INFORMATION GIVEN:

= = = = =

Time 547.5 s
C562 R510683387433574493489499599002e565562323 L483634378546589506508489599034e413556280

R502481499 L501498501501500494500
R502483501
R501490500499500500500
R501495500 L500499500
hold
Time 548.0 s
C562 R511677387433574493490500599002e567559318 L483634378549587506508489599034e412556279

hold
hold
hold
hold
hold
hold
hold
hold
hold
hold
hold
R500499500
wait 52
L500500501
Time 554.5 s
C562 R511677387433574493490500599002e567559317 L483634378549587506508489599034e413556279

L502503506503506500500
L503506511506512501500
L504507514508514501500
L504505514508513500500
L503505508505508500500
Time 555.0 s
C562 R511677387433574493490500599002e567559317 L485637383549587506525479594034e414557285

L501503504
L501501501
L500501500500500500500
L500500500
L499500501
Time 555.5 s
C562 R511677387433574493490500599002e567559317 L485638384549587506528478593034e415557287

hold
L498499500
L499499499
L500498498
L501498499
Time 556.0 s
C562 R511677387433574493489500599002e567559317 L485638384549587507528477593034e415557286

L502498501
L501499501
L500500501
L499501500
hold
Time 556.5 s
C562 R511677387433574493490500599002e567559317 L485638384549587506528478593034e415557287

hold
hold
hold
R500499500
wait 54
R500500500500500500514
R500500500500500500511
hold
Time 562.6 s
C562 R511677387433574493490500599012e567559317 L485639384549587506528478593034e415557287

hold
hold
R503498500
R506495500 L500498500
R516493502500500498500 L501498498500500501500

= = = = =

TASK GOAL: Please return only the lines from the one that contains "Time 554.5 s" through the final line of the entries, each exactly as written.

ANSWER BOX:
Time 554.5 s
C562 R511677387433574493490500599002e567559317 L483634378549587506508489599034e413556279

L502503506503506500500
L503506511506512501500
L504507514508514501500
L504505514508513500500
L503505508505508500500
Time 555.0 s
C562 R511677387433574493490500599002e567559317 L485637383549587506525479594034e414557285

L501503504
L501501501
L500501500500500500500
L500500500
L499500501
Time 555.5 s
C562 R511677387433574493490500599002e567559317 L485638384549587506528478593034e415557287

hold
L498499500
L499499499
L500498498
L501498499
Time 556.0 s
C562 R511677387433574493489500599002e567559317 L485638384549587507528477593034e415557286

L502498501
L501499501
L500500501
L499501500
hold
Time 556.5 s
C562 R511677387433574493490500599002e567559317 L485638384549587506528478593034e415557287

hold
hold
hold
R500499500
wait 54
R500500500500500500514
R500500500500500500511
hold
Time 562.6 s
C562 R511677387433574493490500599012e567559317 L485639384549587506528478593034e415557287

hold
hold
R503498500
R506495500 L500498500
R516493502500500498500 L501498498500500501500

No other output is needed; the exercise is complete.